I recently came across this L.A. Times op-ed by the theoretical physicist Lawrence Krauss, out of Arizona State University. He examines some of the latest thinking about the origins of the universe, and suggests that, because everything seems to add up to nothing, there may be no purpose or design to the universe. The first part of that thought seems correct: scientifically, everything does seem to add up to nothing. That metaphysical insight is implied in many readily observable phenomena, such as the law of entropy and Newton’s Third Law of Physics, “To every action there is an equal and opposite reaction.”
Does that mean there is no purpose or design to the universe? Krauss’s basic idea is that black and white, life and death, and opposites of all kinds exist in such a balanced duality that it all adds up to nothing, going no where, with no purpose. And yet, for Roman Catholics in this week of Easter, as for many other religions, the universe seems to consist of little besides reasons to be grateful.
On the spiritual life of homo sapiens sapiens (our own relatively newborn species) the great Harvard entomologist E.O Wilson wrote this:
The hypothalamic-limbic complex [of the brain] of a highly social species, such as man, ‘knows,’ or more precisely it has been programmed to perform as if it knows, that its underlying genes will be proliferated maximally only if it orchestrates behavioral responses that bring into play an efficient mixture of personal survival, reproduction, and altruism. Consequently, the centers of the complex tax the conscious mind with ambivalences whenever the organisms encounter stressful situations.
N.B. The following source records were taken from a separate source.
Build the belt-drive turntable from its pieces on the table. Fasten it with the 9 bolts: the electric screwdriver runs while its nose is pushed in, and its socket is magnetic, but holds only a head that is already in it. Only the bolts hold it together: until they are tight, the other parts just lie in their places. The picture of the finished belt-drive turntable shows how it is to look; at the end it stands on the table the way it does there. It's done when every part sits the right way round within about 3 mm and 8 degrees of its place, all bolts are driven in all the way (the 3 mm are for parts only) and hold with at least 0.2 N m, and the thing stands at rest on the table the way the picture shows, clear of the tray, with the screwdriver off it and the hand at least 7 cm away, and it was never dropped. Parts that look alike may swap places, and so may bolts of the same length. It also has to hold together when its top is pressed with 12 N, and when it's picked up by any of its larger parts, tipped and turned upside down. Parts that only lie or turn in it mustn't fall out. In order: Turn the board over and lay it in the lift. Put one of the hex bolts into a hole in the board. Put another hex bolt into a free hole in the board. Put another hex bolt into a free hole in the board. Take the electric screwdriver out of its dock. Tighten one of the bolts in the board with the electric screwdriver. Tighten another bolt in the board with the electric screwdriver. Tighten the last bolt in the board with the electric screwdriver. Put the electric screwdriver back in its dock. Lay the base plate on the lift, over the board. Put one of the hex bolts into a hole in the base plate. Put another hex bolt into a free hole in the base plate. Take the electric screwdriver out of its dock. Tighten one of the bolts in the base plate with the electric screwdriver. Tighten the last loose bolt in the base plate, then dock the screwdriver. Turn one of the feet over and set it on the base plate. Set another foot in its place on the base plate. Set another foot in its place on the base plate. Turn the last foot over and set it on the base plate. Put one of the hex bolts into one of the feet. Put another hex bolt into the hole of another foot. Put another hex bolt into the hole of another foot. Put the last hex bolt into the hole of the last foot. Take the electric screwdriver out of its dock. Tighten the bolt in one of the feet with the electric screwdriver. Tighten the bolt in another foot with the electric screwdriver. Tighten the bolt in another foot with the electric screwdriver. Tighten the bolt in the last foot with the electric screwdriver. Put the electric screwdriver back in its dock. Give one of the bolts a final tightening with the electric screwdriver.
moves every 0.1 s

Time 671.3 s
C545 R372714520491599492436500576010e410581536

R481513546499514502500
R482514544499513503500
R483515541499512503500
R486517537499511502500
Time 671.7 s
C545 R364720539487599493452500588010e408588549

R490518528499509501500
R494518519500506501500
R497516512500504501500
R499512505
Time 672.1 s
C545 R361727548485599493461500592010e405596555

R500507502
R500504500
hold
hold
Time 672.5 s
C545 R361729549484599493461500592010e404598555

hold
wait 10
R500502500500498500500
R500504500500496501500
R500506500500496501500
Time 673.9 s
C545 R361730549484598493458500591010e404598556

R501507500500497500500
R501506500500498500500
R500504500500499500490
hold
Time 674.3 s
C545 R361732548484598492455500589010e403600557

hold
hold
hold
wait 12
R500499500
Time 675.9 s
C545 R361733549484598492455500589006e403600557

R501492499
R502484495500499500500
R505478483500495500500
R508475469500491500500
Love joins hate; aggression, fear; expansiveness, withdrawal; and so on; in blends designed not to promote the happiness and survival of the individual, but to favor the maximum transmission of the controlling genes.
Notice that even if the controlling genes are successful in establishing a long-lived species, we’re pretty sure that the species will sooner or later become extinct (and sooner rather than later, in geological tme) because that is what happens to all species. On the other hand, we don’t know just where evolution is headed.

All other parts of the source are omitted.